Present Tense:
Here I am, in New Hampshire , being an Innkeeper part time and working to re-design my life and my work in the rest of the time.
I am a terrific guide for others. I can see where they can go and what it will take to get there. I can hold the space for them until they are ready to enter it and once there I can walk along with them as they build their lives anew.
However, truth be told, I find it much more difficult to do for myself. My struggles don't invalidate what I am holding out to you, it just confirms that there are no exceptions. Moving from one form of being and doing to another is painful, and confusing. It is full of doubt where before there was certainty and often failure before you realize success again. And, just to be clear, success this time around may not look like success did earlier in your life
In the movement towards more life we often feel less. Longing for the clear trajectory to arrive at a meaningful destination, we often can't even define, much less believe, that there is a destination so…how can there possibly be a trajectory?
Often, we have to endure being a heat seeking rocket – an object seemingly gone awry chasing an illusive and deceptive target. Yet, if given time, faith and courage it can find the next perfect place to hone in. Yes, "next perfect place" - not endpoint. If we are willing to keep growing, looking inside ourselves and questioning what we see - there is no end game. Yes, my friends, it is all about being engaged in process and that means continual change and new morphing forms.
So, how did I get to the Inn? Interesting implications about the term INN, but that is for another post.
About five years ago, aspects of my life and work began to unravel. As Sara Davidson discusses in her wonderful book, LEAP: What Do We Do With the Rest of Our Lives?, I found that what had served me for many years, just wasn't working anymore, or it wasn't working as well as it had. It felt like I was falling through the rabbit hole and entering a new reality, as did Alice. However, for me, there was less Wonder and more Wander.
Over the past 5 years I have felt found and then again lost. Like a snake shedding skins, but the shedding is neither predictable nor seasonal. It just keeps going on – skin after skin, layer after layer.
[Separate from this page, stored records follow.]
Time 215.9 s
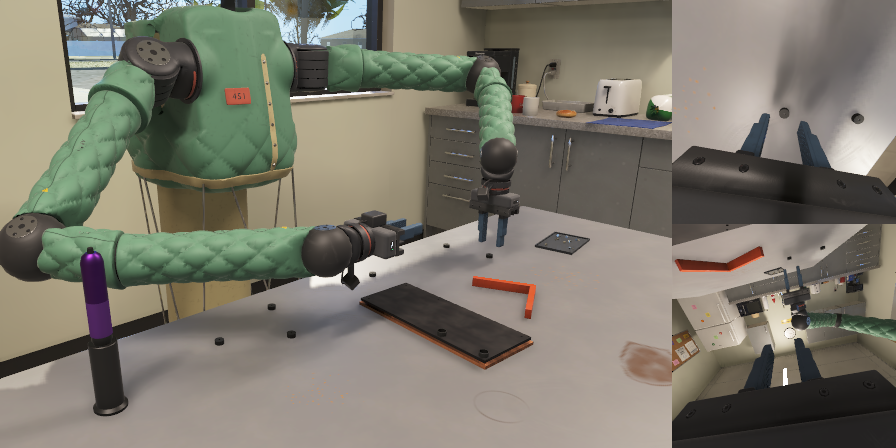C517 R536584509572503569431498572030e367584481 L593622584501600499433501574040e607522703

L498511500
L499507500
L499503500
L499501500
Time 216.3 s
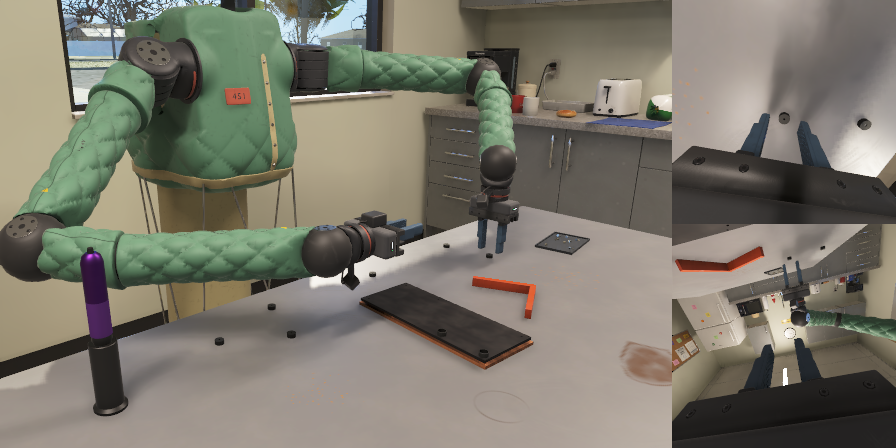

Until, now when I feel that I have shed much of what had defined me and kept me feeling safe, I realize that in many ways I am more defined and far less safe.
Remember that old refrain, "Freedom is just another word for having nothing left to lose". That's where I find myself – free in a way that I have never been, un-tethered as never before and alternating between high creativity and high anxiety.
Lessons from the Innkeeper:
I came here ostensibly to run a small B&B, a long time fantasy and a basically safe way of experiencing, it not being the owner. I don't have to pay for the leaking roof, the frozen pipes, or the peeling paint. I came here to down-shift, and finish this book that has been living in my head and heart for years and recalibrate my destination in life.
However, no sooner did I arrive than I began to take on the intensity of "ownership". I wanted it great. I wanted everything to be shining and lovely. I wanted guests who were delighted and enthralled with my creative breakfasts. In other words, I got lost in the desire to define myself by this new experience. I realized after much struggle and disappointment that I was seeking a new skin that would show me and the world that I had "it". Whatever "it " was.
What stopped me dead in my manic tracks?
The owners, who after saying they wanted to build the "business" which had been stumbling along for years, decided that it , or maybe me, were too much work and they said, "Stop". No marketing, No networking, No nothing - Just answer calls, take whatever reservations come in, be nice to people, spend less than $8.00 per person on food and only use just-in-time household help before people arrive. "What! Were they crazy, this is no way to build a business", I thought! Why was I here then? If I couldn't change things – then what?
The What is turning out to be just what I needed. A roof over my head without overhead and stress; living in a beautiful area where there is quiet and peace and a chance to take a deep breath for several months; finish this book, and perhaps find the heated object of my desire. More to Life at Work, I am discovering is not attaching to yet another Mission-Impossible. It is to find the Mission-Meaningful.
Even though I knew that, I forgot it again. Funny how that happens. The outside does not design the inside. I wouldn't be any better or worse, smarter or more successful if the Inn fulfilled my fantasies or if it just stayed the way it always was – with the exception of my being here and bringing whatever uniqueness, caring, and beauty that came along with me.
And, when it is over – it is over. But, I will not be over.I will be further down the path than I was when I arrived. I will have gathered more experience, seen myself through yet another prism, taken my measure anew and made some important course corrections.
After all, isn't that just about as much as any of us can really wish for.